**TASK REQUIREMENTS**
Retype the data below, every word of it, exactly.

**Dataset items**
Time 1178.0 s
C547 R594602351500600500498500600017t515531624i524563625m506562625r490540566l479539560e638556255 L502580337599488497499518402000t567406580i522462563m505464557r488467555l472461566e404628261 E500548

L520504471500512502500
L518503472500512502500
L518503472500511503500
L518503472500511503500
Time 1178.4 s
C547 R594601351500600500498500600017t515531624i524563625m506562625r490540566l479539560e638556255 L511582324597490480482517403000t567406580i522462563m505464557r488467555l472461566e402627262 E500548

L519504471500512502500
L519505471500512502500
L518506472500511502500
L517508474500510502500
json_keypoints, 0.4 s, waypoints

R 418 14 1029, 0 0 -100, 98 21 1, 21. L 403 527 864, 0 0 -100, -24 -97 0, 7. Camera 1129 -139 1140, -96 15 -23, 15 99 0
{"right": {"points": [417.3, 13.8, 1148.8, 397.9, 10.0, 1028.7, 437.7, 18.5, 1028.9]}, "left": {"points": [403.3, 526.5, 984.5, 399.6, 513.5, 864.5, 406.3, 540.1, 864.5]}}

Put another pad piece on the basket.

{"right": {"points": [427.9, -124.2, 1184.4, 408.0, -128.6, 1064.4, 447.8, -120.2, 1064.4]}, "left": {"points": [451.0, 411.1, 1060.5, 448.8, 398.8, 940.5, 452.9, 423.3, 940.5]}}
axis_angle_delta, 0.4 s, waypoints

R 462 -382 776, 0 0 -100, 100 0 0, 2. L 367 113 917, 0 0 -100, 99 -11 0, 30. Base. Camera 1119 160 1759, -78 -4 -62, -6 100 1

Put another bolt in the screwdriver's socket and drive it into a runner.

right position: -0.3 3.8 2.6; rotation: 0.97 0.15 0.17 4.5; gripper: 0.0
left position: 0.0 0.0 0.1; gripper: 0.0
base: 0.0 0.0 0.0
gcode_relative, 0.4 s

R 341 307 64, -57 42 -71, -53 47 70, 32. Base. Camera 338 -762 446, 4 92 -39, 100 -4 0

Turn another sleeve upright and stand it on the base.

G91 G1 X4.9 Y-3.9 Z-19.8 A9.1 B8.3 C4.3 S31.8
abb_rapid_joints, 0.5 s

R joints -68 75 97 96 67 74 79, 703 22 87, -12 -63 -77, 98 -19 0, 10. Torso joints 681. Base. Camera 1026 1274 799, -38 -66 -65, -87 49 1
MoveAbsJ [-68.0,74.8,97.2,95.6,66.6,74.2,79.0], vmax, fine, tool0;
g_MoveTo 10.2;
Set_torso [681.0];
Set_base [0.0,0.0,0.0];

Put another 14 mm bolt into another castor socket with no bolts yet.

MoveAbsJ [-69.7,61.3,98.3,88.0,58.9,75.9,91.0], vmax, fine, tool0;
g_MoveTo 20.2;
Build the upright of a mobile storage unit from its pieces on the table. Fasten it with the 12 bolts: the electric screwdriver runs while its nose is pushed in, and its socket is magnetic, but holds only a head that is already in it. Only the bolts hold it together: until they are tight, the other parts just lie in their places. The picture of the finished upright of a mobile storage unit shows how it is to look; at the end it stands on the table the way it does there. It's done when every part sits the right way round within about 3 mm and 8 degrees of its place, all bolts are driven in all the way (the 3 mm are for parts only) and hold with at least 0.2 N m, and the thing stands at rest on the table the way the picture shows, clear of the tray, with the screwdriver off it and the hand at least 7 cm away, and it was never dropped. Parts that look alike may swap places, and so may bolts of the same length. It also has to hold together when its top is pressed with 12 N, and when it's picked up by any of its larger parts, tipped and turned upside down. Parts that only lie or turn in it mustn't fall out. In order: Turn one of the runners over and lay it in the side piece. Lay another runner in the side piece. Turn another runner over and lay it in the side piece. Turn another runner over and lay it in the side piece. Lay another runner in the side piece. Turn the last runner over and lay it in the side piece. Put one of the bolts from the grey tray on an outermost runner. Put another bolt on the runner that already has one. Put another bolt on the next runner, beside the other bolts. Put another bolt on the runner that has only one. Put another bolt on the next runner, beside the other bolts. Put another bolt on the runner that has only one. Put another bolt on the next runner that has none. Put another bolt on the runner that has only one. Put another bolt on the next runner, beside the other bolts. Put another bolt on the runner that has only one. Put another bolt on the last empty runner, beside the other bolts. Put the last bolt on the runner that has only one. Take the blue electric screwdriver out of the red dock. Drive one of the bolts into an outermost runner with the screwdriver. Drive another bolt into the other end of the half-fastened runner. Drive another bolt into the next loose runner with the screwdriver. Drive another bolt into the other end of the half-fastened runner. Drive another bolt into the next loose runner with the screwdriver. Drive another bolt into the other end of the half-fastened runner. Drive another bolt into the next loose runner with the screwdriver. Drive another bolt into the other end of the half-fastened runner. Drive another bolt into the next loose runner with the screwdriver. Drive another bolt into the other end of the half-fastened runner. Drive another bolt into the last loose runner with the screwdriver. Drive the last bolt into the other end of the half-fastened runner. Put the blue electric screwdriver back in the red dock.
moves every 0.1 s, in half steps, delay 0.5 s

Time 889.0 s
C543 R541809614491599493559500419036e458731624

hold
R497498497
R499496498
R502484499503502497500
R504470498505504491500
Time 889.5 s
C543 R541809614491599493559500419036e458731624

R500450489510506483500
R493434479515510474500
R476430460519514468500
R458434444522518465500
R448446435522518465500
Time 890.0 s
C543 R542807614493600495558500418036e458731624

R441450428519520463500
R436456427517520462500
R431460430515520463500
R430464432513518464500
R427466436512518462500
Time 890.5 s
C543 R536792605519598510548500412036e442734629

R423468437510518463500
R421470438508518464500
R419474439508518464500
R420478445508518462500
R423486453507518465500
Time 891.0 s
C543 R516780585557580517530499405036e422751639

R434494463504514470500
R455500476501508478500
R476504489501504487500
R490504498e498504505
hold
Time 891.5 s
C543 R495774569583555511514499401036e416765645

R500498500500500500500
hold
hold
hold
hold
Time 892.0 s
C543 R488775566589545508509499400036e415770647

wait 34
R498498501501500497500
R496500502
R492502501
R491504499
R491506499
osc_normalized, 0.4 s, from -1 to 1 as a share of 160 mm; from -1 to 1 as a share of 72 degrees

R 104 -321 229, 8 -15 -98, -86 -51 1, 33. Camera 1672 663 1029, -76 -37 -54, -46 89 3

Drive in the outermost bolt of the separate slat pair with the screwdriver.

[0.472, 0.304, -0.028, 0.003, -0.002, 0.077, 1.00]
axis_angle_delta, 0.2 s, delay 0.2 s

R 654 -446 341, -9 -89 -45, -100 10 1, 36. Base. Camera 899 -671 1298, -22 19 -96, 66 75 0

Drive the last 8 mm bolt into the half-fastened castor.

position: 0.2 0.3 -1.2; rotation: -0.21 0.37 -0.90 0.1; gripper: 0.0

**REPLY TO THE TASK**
Time 1178.0 s
C547 R594602351500600500498500600017t515531624i524563625m506562625r490540566l479539560e638556255 L502580337599488497499518402000t567406580i522462563m505464557r488467555l472461566e404628261 E500548

L520504471500512502500
L518503472500512502500
L518503472500511503500
L518503472500511503500
Time 1178.4 s
C547 R594601351500600500498500600017t515531624i524563625m506562625r490540566l479539560e638556255 L511582324597490480482517403000t567406580i522462563m505464557r488467555l472461566e402627262 E500548

L519504471500512502500
L519505471500512502500
L518506472500511502500
L517508474500510502500
json_keypoints, 0.4 s, waypoints

R 418 14 1029, 0 0 -100, 98 21 1, 21. L 403 527 864, 0 0 -100, -24 -97 0, 7. Camera 1129 -139 1140, -96 15 -23, 15 99 0
{"right": {"points": [417.3, 13.8, 1148.8, 397.9, 10.0, 1028.7, 437.7, 18.5, 1028.9]}, "left": {"points": [403.3, 526.5, 984.5, 399.6, 513.5, 864.5, 406.3, 540.1, 864.5]}}

Put another pad piece on the basket.

{"right": {"points": [427.9, -124.2, 1184.4, 408.0, -128.6, 1064.4, 447.8, -120.2, 1064.4]}, "left": {"points": [451.0, 411.1, 1060.5, 448.8, 398.8, 940.5, 452.9, 423.3, 940.5]}}
axis_angle_delta, 0.4 s, waypoints

R 462 -382 776, 0 0 -100, 100 0 0, 2. L 367 113 917, 0 0 -100, 99 -11 0, 30. Base. Camera 1119 160 1759, -78 -4 -62, -6 100 1

Put another bolt in the screwdriver's socket and drive it into a runner.

right position: -0.3 3.8 2.6; rotation: 0.97 0.15 0.17 4.5; gripper: 0.0
left position: 0.0 0.0 0.1; gripper: 0.0
base: 0.0 0.0 0.0
gcode_relative, 0.4 s

R 341 307 64, -57 42 -71, -53 47 70, 32. Base. Camera 338 -762 446, 4 92 -39, 100 -4 0

Turn another sleeve upright and stand it on the base.

G91 G1 X4.9 Y-3.9 Z-19.8 A9.1 B8.3 C4.3 S31.8
abb_rapid_joints, 0.5 s

R joints -68 75 97 96 67 74 79, 703 22 87, -12 -63 -77, 98 -19 0, 10. Torso joints 681. Base. Camera 1026 1274 799, -38 -66 -65, -87 49 1
MoveAbsJ [-68.0,74.8,97.2,95.6,66.6,74.2,79.0], vmax, fine, tool0;
g_MoveTo 10.2;
Set_torso [681.0];
Set_base [0.0,0.0,0.0];

Put another 14 mm bolt into another castor socket with no bolts yet.

MoveAbsJ [-69.7,61.3,98.3,88.0,58.9,75.9,91.0], vmax, fine, tool0;
g_MoveTo 20.2;
Build the upright of a mobile storage unit from its pieces on the table. Fasten it with the 12 bolts: the electric screwdriver runs while its nose is pushed in, and its socket is magnetic, but holds only a head that is already in it. Only the bolts hold it together: until they are tight, the other parts just lie in their places. The picture of the finished upright of a mobile storage unit shows how it is to look; at the end it stands on the table the way it does there. It's done when every part sits the right way round within about 3 mm and 8 degrees of its place, all bolts are driven in all the way (the 3 mm are for parts only) and hold with at least 0.2 N m, and the thing stands at rest on the table the way the picture shows, clear of the tray, with the screwdriver off it and the hand at least 7 cm away, and it was never dropped. Parts that look alike may swap places, and so may bolts of the same length. It also has to hold together when its top is pressed with 12 N, and when it's picked up by any of its larger parts, tipped and turned upside down. Parts that only lie or turn in it mustn't fall out. In order: Turn one of the runners over and lay it in the side piece. Lay another runner in the side piece. Turn another runner over and lay it in the side piece. Turn another runner over and lay it in the side piece. Lay another runner in the side piece. Turn the last runner over and lay it in the side piece. Put one of the bolts from the grey tray on an outermost runner. Put another bolt on the runner that already has one. Put another bolt on the next runner, beside the other bolts. Put another bolt on the runner that has only one. Put another bolt on the next runner, beside the other bolts. Put another bolt on the runner that has only one. Put another bolt on the next runner that has none. Put another bolt on the runner that has only one. Put another bolt on the next runner, beside the other bolts. Put another bolt on the runner that has only one. Put another bolt on the last empty runner, beside the other bolts. Put the last bolt on the runner that has only one. Take the blue electric screwdriver out of the red dock. Drive one of the bolts into an outermost runner with the screwdriver. Drive another bolt into the other end of the half-fastened runner. Drive another bolt into the next loose runner with the screwdriver. Drive another bolt into the other end of the half-fastened runner. Drive another bolt into the next loose runner with the screwdriver. Drive another bolt into the other end of the half-fastened runner. Drive another bolt into the next loose runner with the screwdriver. Drive another bolt into the other end of the half-fastened runner. Drive another bolt into the next loose runner with the screwdriver. Drive another bolt into the other end of the half-fastened runner. Drive another bolt into the last loose runner with the screwdriver. Drive the last bolt into the other end of the half-fastened runner. Put the blue electric screwdriver back in the red dock.
moves every 0.1 s, in half steps, delay 0.5 s

Time 889.0 s
C543 R541809614491599493559500419036e458731624

hold
R497498497
R499496498
R502484499503502497500
R504470498505504491500
Time 889.5 s
C543 R541809614491599493559500419036e458731624

R500450489510506483500
R493434479515510474500
R476430460519514468500
R458434444522518465500
R448446435522518465500
Time 890.0 s
C543 R542807614493600495558500418036e458731624

R441450428519520463500
R436456427517520462500
R431460430515520463500
R430464432513518464500
R427466436512518462500
Time 890.5 s
C543 R536792605519598510548500412036e442734629

R423468437510518463500
R421470438508518464500
R419474439508518464500
R420478445508518462500
R423486453507518465500
Time 891.0 s
C543 R516780585557580517530499405036e422751639

R434494463504514470500
R455500476501508478500
R476504489501504487500
R490504498e498504505
hold
Time 891.5 s
C543 R495774569583555511514499401036e416765645

R500498500500500500500
hold
hold
hold
hold
Time 892.0 s
C543 R488775566589545508509499400036e415770647

wait 34
R498498501501500497500
R496500502
R492502501
R491504499
R491506499
osc_normalized, 0.4 s, from -1 to 1 as a share of 160 mm; from -1 to 1 as a share of 72 degrees

R 104 -321 229, 8 -15 -98, -86 -51 1, 33. Camera 1672 663 1029, -76 -37 -54, -46 89 3

Drive in the outermost bolt of the separate slat pair with the screwdriver.

[0.472, 0.304, -0.028, 0.003, -0.002, 0.077, 1.00]
axis_angle_delta, 0.2 s, delay 0.2 s

R 654 -446 341, -9 -89 -45, -100 10 1, 36. Base. Camera 899 -671 1298, -22 19 -96, 66 75 0

Drive the last 8 mm bolt into the half-fastened castor.

position: 0.2 0.3 -1.2; rotation: -0.21 0.37 -0.90 0.1; gripper: 0.0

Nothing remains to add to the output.